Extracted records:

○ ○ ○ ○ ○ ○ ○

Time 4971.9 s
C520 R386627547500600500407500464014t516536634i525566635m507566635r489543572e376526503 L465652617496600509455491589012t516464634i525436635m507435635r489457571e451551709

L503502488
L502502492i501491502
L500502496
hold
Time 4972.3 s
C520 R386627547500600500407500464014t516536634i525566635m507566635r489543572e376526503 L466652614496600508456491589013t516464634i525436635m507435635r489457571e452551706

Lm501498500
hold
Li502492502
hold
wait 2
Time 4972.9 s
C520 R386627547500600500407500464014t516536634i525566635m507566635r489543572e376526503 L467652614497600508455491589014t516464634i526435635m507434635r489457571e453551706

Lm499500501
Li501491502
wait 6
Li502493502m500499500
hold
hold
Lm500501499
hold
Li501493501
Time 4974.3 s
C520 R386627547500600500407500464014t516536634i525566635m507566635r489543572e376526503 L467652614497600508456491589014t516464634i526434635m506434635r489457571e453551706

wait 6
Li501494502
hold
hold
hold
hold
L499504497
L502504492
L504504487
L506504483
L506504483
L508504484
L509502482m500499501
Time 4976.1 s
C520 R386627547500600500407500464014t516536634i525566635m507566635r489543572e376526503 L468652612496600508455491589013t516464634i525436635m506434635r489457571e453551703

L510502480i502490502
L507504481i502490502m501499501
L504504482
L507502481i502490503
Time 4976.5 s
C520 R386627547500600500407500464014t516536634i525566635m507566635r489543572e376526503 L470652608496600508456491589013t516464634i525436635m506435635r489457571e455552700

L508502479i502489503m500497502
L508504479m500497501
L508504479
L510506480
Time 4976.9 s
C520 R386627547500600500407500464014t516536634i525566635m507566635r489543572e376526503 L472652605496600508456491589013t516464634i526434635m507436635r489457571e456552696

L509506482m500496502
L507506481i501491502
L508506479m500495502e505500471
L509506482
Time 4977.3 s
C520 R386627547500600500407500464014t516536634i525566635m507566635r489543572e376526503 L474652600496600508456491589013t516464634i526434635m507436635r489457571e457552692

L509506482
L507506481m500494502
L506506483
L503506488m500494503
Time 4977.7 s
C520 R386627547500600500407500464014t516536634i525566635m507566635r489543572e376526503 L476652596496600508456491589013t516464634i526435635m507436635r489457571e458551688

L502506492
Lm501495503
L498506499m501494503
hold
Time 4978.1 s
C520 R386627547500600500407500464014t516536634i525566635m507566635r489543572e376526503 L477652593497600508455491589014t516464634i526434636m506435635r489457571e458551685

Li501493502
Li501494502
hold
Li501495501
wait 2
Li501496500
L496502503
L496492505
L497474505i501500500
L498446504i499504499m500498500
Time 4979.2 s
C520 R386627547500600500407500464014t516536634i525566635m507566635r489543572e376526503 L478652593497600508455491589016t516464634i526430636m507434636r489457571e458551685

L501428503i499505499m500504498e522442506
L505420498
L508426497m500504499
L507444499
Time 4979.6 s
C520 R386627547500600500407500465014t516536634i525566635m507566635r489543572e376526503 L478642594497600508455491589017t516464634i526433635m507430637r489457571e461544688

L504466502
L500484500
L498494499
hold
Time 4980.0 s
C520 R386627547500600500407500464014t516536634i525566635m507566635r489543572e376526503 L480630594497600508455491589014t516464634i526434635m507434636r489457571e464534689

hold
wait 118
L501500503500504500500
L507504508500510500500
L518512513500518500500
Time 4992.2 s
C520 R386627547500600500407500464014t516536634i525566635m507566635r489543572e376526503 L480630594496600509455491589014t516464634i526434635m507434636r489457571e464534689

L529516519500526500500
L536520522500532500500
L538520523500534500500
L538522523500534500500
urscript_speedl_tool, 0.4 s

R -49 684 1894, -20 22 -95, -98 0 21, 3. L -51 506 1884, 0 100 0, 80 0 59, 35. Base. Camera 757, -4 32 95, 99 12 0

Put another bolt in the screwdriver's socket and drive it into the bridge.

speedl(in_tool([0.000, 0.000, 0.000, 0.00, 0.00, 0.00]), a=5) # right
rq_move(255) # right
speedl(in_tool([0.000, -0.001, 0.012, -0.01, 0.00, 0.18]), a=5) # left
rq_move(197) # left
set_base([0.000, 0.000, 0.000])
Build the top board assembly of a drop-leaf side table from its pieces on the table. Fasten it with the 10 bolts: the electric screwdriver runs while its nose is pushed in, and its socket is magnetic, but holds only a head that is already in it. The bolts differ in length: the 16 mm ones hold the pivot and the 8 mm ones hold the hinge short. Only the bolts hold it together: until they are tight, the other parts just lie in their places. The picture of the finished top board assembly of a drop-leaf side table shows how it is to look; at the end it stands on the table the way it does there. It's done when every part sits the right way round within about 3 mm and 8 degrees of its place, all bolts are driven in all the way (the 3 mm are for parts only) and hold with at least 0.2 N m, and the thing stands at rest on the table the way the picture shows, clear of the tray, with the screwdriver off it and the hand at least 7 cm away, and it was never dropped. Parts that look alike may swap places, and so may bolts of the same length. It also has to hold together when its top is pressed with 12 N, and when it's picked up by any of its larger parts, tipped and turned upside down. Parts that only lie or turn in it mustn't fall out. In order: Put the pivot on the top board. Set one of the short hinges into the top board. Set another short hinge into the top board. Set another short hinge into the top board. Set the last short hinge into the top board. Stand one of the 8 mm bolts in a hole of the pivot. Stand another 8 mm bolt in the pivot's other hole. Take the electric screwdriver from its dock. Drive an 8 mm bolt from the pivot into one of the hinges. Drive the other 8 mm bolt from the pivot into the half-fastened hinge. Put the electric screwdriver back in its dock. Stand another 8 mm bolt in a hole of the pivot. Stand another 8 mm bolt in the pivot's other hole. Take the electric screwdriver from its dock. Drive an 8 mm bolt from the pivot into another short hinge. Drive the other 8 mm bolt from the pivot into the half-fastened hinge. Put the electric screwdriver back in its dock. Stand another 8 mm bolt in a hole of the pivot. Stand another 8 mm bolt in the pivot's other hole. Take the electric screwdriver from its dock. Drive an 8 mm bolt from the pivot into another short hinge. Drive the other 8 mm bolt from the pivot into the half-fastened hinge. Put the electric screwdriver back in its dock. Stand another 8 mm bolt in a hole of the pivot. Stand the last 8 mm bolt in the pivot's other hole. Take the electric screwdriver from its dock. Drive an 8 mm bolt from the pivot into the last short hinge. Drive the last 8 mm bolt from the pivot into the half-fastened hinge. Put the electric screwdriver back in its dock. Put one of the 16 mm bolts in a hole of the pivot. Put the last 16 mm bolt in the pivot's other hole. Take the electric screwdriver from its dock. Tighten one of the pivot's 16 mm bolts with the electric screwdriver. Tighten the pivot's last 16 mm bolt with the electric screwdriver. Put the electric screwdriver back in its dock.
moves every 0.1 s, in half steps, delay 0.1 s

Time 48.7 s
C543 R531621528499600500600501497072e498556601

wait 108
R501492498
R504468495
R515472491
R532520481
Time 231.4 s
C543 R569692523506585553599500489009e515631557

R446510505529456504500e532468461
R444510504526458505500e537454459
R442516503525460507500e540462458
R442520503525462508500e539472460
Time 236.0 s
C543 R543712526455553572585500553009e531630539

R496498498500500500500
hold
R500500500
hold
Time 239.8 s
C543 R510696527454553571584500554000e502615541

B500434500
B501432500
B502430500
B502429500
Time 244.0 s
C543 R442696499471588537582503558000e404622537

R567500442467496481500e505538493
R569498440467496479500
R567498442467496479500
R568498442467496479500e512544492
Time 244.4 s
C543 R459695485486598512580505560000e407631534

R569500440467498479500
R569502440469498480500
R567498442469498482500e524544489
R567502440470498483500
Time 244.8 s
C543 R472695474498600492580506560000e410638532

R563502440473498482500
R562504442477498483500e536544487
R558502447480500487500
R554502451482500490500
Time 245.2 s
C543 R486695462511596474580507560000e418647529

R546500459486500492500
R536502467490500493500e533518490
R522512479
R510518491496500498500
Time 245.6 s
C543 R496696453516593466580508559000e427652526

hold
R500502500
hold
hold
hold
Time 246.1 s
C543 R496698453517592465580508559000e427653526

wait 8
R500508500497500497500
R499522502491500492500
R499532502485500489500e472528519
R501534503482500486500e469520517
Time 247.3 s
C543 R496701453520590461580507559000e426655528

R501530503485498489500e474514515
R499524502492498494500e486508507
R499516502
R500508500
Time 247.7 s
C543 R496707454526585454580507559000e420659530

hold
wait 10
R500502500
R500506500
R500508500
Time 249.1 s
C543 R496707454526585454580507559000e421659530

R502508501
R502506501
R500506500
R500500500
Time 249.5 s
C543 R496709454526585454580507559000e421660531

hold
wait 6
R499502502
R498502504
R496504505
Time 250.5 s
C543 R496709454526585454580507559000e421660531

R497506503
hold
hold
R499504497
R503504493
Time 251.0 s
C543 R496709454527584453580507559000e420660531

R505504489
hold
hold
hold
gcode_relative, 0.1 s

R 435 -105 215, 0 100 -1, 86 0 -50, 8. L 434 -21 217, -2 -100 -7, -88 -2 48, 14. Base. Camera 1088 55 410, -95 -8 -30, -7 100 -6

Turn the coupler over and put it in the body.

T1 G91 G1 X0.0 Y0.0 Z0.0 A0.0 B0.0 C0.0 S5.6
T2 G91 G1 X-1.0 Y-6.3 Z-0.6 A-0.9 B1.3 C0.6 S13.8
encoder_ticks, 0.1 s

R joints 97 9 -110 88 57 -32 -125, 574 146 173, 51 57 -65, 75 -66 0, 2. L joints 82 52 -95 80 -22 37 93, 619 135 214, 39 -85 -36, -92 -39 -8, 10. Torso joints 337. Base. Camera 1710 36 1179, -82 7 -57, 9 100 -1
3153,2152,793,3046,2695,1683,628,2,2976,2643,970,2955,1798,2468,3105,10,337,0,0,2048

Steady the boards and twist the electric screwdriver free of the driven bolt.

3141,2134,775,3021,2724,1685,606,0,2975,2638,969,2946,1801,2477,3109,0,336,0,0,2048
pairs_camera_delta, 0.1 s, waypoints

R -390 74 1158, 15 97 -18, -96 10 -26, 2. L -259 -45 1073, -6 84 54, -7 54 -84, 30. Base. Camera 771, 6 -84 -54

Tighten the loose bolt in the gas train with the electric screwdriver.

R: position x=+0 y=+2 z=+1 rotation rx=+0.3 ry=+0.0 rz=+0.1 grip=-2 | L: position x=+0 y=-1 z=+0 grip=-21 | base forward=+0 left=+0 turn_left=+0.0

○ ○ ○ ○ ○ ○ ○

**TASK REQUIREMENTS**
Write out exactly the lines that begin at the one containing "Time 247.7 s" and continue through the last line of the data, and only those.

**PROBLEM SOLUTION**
Time 247.7 s
C543 R496707454526585454580507559000e420659530

hold
wait 10
R500502500
R500506500
R500508500
Time 249.1 s
C543 R496707454526585454580507559000e421659530

R502508501
R502506501
R500506500
R500500500
Time 249.5 s
C543 R496709454526585454580507559000e421660531

hold
wait 6
R499502502
R498502504
R496504505
Time 250.5 s
C543 R496709454526585454580507559000e421660531

R497506503
hold
hold
R499504497
R503504493
Time 251.0 s
C543 R496709454527584453580507559000e420660531

R505504489
hold
hold
hold
gcode_relative, 0.1 s

R 435 -105 215, 0 100 -1, 86 0 -50, 8. L 434 -21 217, -2 -100 -7, -88 -2 48, 14. Base. Camera 1088 55 410, -95 -8 -30, -7 100 -6

Turn the coupler over and put it in the body.

T1 G91 G1 X0.0 Y0.0 Z0.0 A0.0 B0.0 C0.0 S5.6
T2 G91 G1 X-1.0 Y-6.3 Z-0.6 A-0.9 B1.3 C0.6 S13.8
encoder_ticks, 0.1 s

R joints 97 9 -110 88 57 -32 -125, 574 146 173, 51 57 -65, 75 -66 0, 2. L joints 82 52 -95 80 -22 37 93, 619 135 214, 39 -85 -36, -92 -39 -8, 10. Torso joints 337. Base. Camera 1710 36 1179, -82 7 -57, 9 100 -1
3153,2152,793,3046,2695,1683,628,2,2976,2643,970,2955,1798,2468,3105,10,337,0,0,2048

Steady the boards and twist the electric screwdriver free of the driven bolt.

3141,2134,775,3021,2724,1685,606,0,2975,2638,969,2946,1801,2477,3109,0,336,0,0,2048
pairs_camera_delta, 0.1 s, waypoints

R -390 74 1158, 15 97 -18, -96 10 -26, 2. L -259 -45 1073, -6 84 54, -7 54 -84, 30. Base. Camera 771, 6 -84 -54

Tighten the loose bolt in the gas train with the electric screwdriver.

R: position x=+0 y=+2 z=+1 rotation rx=+0.3 ry=+0.0 rz=+0.1 grip=-2 | L: position x=+0 y=-1 z=+0 grip=-21 | base forward=+0 left=+0 turn_left=+0.0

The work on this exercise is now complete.